The backlash signals broader concerns about the role of AI in professional training. Critics argue that AI chatbots can produce plausible yet incorrect responses, making them unreliable for specialised fields like law. Indeed, OpenAI's own guidelines caution chatbots should not be used as a substitute for expert legal advice.

Implications for AI Use in Legal Education and Celebrity Accountability

Kardashian's disclosure raises two interlinked questions, one about celebrity accountability, the other about AI as a study tool. On celebrity accountability, there's a view that Kardashian's public admission inadvertently undermines her credibility as a serious legal aspirant. Her legal activism, especially on criminal justice reform, may take a reputational hit if audiences view her as unserious.

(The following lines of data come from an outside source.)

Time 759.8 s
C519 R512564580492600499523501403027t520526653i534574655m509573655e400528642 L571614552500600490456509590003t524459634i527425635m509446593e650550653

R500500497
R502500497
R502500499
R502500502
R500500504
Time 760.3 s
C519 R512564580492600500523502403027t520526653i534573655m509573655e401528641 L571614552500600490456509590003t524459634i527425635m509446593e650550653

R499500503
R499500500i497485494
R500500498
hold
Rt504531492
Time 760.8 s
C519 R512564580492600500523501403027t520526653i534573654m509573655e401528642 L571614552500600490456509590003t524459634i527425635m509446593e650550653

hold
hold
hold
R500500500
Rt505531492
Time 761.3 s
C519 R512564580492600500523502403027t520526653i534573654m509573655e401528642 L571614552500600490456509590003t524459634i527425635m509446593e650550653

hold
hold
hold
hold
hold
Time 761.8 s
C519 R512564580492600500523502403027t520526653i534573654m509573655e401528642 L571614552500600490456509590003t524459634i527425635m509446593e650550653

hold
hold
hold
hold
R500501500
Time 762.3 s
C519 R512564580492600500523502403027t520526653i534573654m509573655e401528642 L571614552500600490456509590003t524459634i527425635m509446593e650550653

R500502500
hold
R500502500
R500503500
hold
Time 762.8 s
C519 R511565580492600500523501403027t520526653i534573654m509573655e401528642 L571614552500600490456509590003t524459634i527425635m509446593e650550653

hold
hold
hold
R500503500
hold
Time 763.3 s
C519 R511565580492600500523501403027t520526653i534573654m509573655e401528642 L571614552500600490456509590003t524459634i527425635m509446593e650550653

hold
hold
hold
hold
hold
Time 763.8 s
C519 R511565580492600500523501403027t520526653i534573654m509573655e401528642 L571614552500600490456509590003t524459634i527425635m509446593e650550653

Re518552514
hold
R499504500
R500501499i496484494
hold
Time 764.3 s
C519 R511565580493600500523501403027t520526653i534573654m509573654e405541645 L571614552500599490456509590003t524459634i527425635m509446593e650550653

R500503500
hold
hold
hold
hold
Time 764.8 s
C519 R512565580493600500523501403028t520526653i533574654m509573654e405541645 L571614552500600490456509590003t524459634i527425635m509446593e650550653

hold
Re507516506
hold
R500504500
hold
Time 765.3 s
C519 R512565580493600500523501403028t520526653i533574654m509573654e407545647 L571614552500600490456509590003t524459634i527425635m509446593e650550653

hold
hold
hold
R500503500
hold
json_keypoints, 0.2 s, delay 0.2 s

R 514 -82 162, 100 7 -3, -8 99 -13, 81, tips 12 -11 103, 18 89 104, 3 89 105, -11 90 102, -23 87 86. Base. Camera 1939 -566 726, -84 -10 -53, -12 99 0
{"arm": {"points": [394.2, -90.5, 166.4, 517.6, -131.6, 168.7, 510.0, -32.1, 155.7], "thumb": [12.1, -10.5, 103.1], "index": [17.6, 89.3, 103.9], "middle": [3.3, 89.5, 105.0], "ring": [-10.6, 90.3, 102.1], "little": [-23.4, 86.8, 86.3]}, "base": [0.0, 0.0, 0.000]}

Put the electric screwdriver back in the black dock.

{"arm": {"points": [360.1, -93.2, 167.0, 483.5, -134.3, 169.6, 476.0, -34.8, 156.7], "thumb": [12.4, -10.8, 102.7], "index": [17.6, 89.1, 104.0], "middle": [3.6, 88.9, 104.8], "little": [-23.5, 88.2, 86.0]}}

On the AI front, her experience illustrates the risks of using generative models in high-stakes educational contexts. While AI is promoted for study support, this episode shows what can happen when a user treats it as a 'legal adviser'. That mistrust may lead to under-preparation, confusion, or mistakes.

Legal-education experts caution that law is a discipline rooted in precedent, nuance, and structured argument, and an AI model, however polished, cannot substitute for structured study under supervision. The bar exam itself spans multiple essay questions, a performance task, and 200 multiple-choice questions, demanding far more than what an AI snapshot can deliver.

Kardashian's moment of candour may yet turn into a teachable moment; for her, for law students, and for anyone tempted to treat AI as infallible.